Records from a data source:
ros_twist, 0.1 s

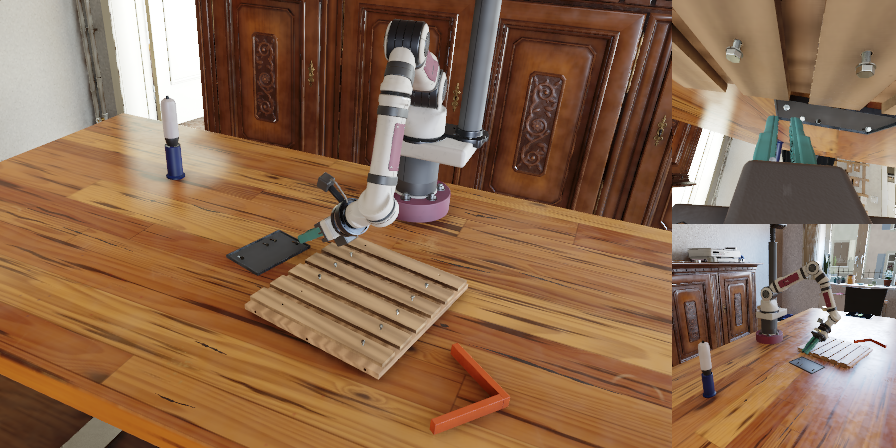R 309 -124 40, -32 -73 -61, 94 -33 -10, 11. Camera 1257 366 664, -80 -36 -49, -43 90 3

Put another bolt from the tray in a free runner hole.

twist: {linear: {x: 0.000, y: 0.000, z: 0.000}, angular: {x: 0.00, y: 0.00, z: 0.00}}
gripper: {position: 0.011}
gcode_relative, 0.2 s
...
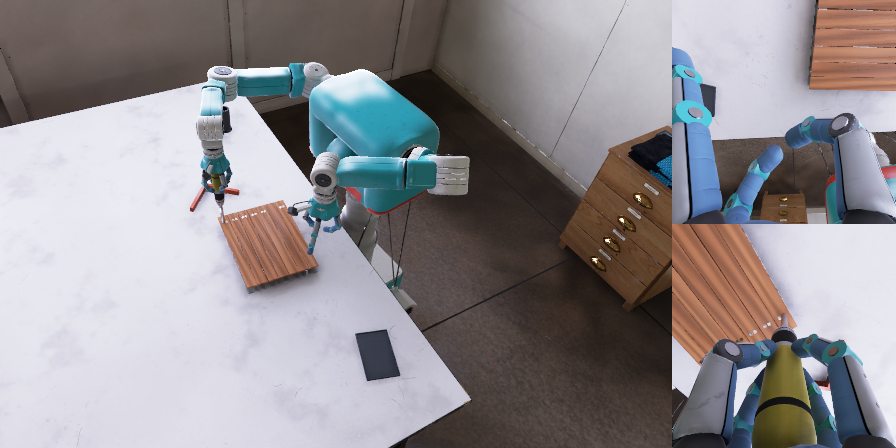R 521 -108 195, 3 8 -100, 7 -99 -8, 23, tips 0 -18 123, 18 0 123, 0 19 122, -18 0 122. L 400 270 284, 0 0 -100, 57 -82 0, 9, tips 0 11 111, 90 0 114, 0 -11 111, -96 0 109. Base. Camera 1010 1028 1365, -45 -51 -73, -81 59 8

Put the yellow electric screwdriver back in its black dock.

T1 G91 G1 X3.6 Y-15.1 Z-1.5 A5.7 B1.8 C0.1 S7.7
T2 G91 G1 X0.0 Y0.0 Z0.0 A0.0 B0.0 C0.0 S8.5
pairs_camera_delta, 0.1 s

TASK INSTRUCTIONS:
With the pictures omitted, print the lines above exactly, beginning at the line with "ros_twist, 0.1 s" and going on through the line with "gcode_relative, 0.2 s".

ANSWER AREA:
ros_twist, 0.1 s

R 309 -124 40, -32 -73 -61, 94 -33 -10, 11. Camera 1257 366 664, -80 -36 -49, -43 90 3

Put another bolt from the tray in a free runner hole.

twist: {linear: {x: 0.000, y: 0.000, z: 0.000}, angular: {x: 0.00, y: 0.00, z: 0.00}}
gripper: {position: 0.011}
gcode_relative, 0.2 s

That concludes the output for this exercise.